Data storage and retrieval
Data is stored in a Distributed Hash Table
- Everything is a key-value pair.
- Data is replicated to avoid any single point of failure.
Data is usually replicated to a certain number of neighbouring nodes where the number is dependent on the stability of the network. Replication can be done in a myriad of ways depending on the characteristics of the data. We store data by serializing all updates through the node whose ID is closest to the ID of the data entity itself. We call this the “daddy node”. Once the daddy node has updated its local copy of the data, it then notifies its neighbours of the change in state so that the replicas can be updated correspondingly. If the daddy node leaves the ring, one of its neighbours will become the closest node to the ID of the data and becomes the new daddy.

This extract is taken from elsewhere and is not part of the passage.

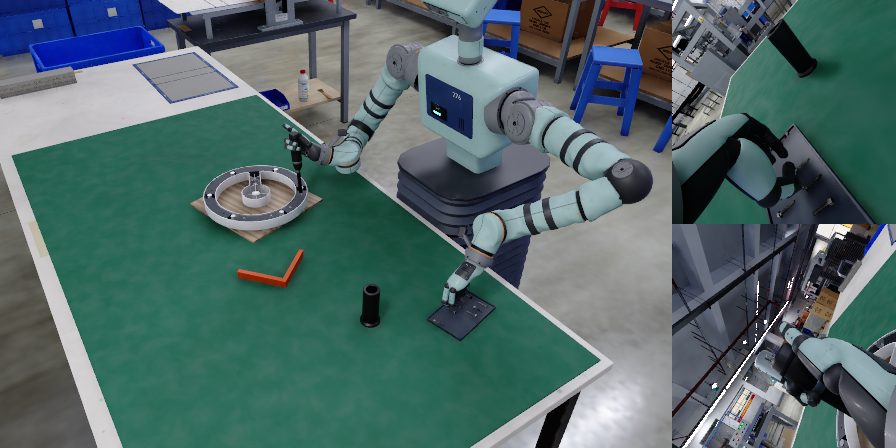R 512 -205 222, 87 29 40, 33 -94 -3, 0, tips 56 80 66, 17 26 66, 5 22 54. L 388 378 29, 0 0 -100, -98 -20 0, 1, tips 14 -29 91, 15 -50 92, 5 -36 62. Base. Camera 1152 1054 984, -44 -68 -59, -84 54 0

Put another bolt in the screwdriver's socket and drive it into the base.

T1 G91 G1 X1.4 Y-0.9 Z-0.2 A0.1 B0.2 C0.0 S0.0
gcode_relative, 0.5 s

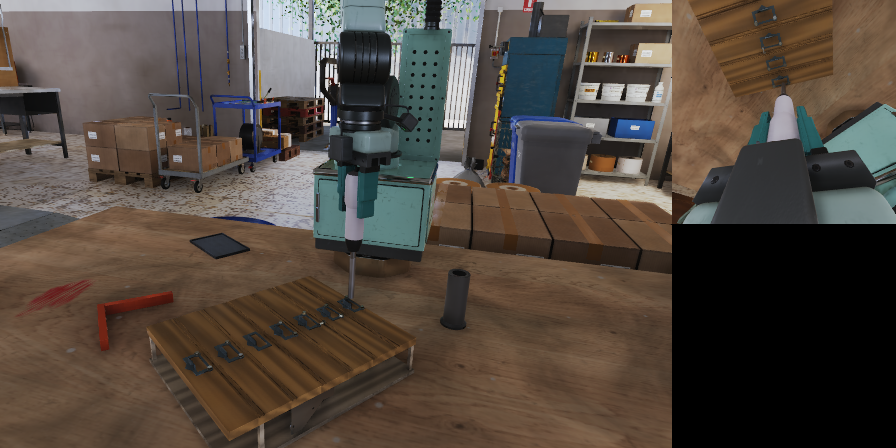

Handling concurrent updates of data isn’t easy in a DHT. Hence, a number of p2p frameworks will avoid the problem altogether by only storing immutable data. We use optimistic concurrency to work around this issue. When you want to update a data entity, you retrieve the latest version, make your changes to it locally and then try and write it back to the DHT. If some other node sneaks in an update during this process, you get notified by the daddy node that the entity has been modified since you last read it and you attempt the same process all over again. If you still fail after a high number of retries, the update fails with an error and is probably symptomatic of a bug in code or connectivity issues within the ring.
The DHT and the p2p network offer no notions of a transaction. There is no guarantee that a service won’t fail in the middle of a series of operations. In this case, you are reliant on retry mechanisms (with idempotence required for already executed operations) or recovery mechanisms that can undo the already completed work.